No otra cosa debe ser la ambición de la poesía: ofrecer los cimientos
necesarios en cada alma para un sentir parejo en todas ellas. Y ofrecer al
tiempo geografías que resulten
universales, aunque las de este duelo las tenga uno por propias, que si
pisó muchas veces Penouta, no pocas fue dichoso en las arenas de Niembro y en
alguna otra se aventuró por Besullo de la mano de Mati Rodríguez-Castellano,
amiga del alma e hija de don Lorenzo, aquel filólogo riguroso que impulso
bibliotecas y recorrió los pueblos de España por amor y como custodio de las
hablas amenazadas de las aldeas. “De la
barbarie huyeron escondidos / en brumas de la culpa y la derrota / a encontrar
el lugar del bienmorir. / Besullo son las sombras…”. Sentirse así,
familiarizado con lo que se lee, no a gusto —porque ciertas aseveraciones
lastiman—, sino en casa, nos pone en la pista de que algunos libros nos uncen
como a bueyes lentos, de paso versicular, cadencioso, rítmico y severo, con el
yugo antiguo de la derrota, la que nos rinde después de toda batalla perdida, y
la que nos conduce, como camino, hacia nuestra inexorable “culpa genética”. “… la sal de
la derrota arderá en nuestras sienes y ya será tiempo para que los zapatos
recojan barro y polvo de la herencia de Job.” En ningún otro ámbito nos
movemos sin tropiezo, incluso ciegos, salvo en la tradición. Quizás no
alcancemos a comprender la motivación original de los rezos, pero el ritmo recitativo de cualquier libro sagrado,
Celán, la Torá, Gamoneda o el Viejo Testamento, de cualquier plegaria, kaddish
o salmo, nos ensimisma ante un mismo abismo: nuestra fragilidad, moral y vital.
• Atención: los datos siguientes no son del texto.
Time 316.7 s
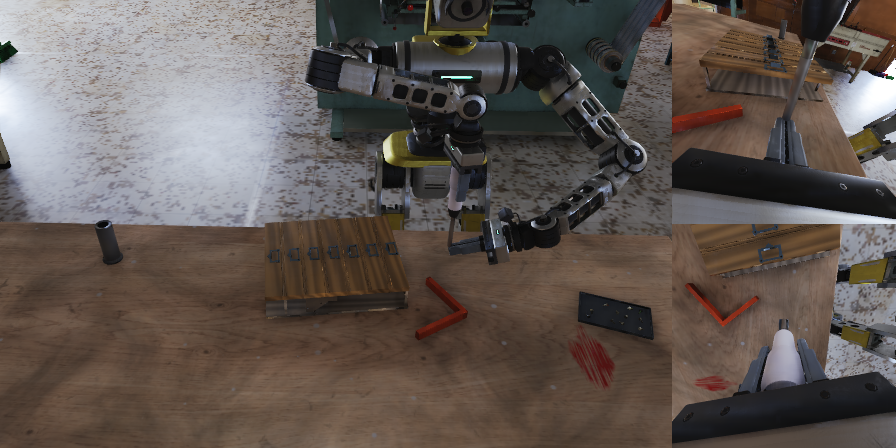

“Aquí está el que remó para llegar / al
lugar donde sobran los latidos / y sólo es geografía de cenizas.” Los que
nos precedieron en esas derrotas, sobre todo en la última, mantienen para
siempre las casas pechadas, y nos
dejan, de momento, vivos, pero solos —“soli
e vivi”—. No se aventure por consuelo en estas páginas ningún lector,
tendrá la compañía de lo bien escrito, de lo rumiado largo tiempo, pero no
habrá concesión alguna a más esperanza que la de saber que si Dios existe
quizás llora su impotencia con nosotros. Eso sí, en algunos estas páginas
habrán alentado la inspiración de otros versos, porque la buena poesía siempre
es contagio.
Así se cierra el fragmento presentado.